Amid the all-the-rage Afrocentric cinema, here are two resounding directorial feature debut from two African-American female hyphenates. THE 40-YEAR-OLD VERSION is playwright-actress-rapper-comedienne Radha Blank’s semi-autobiographical account of her career struggle, whereas ONE NIGHT IN MIAMI… is Oscar-winning actress Regina King’s foray behind the camera, a fictionalized bull session based on a real-life happenstance featuring 4 renowned all-male black personages in 1964.
VERSION is a feisty, punchy, seriocomic satire about how to “make it” in the NY theatre scene (the bottomline is you should be the real deal, not a phony). Blank directs, writes, produces and stars it, playing a version of herself, a playwright edging 40 and still pays her dues, who oscillates between chasing the elusive success of debuting her play in Broadway and reigniting her passion for rapping and rhyming, and Blank tells us those two dreams are not necessarily exclusive.
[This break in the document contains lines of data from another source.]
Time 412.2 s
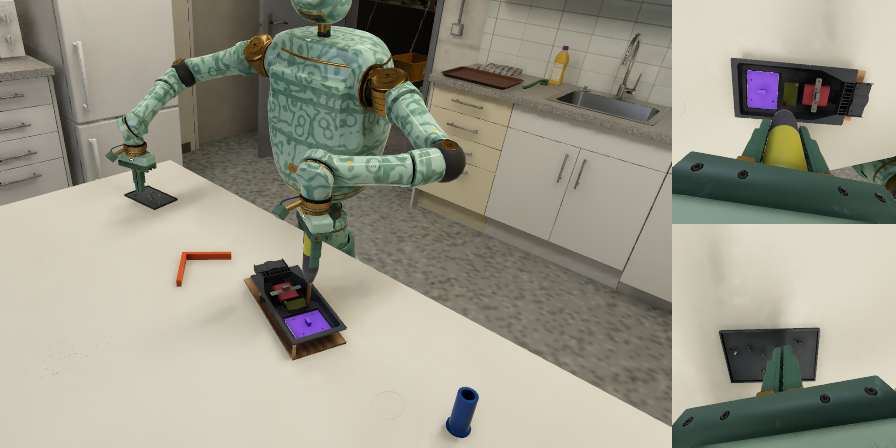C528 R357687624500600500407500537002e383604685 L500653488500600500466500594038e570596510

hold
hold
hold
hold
Playwriting is Radha’s vocation which is more likely to reward her with financial security and prestige than her rhyming side hustle under the alter ego “RadhaMUSprime”, however, it is a fertile ground for romantic tingles and you can both your cake and eat it too.
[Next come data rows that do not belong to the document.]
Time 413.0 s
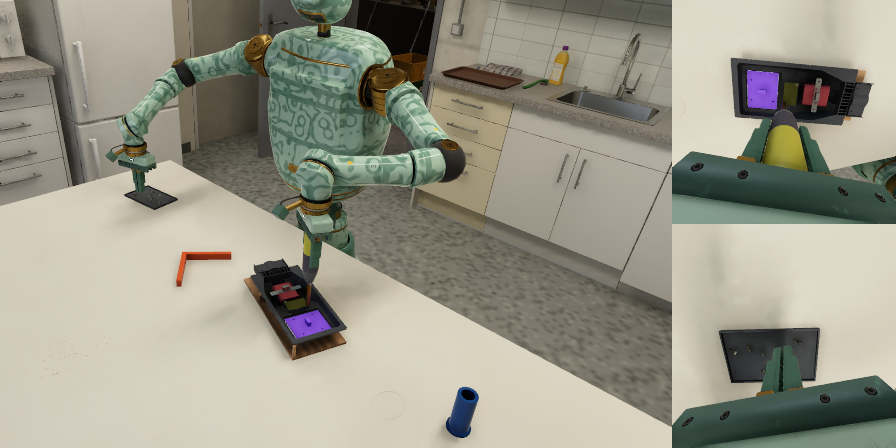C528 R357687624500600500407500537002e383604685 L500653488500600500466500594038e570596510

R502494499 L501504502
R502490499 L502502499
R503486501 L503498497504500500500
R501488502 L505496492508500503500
Radha’s pursuit of Broadway entails the usual snags a writer has to face (it is important to note that is not racialized, any writer may contend with meddling producers and conceited directors, her coloration doesn’t play a key part in that), and she doesn’t go to the mat for her writer’s integrity, lets her work being bastardized (to attract more lighter-skinned audience obviously) in exchange for that Holy Grail, she only denounces it after she has earned her place on the stage during the curtain call.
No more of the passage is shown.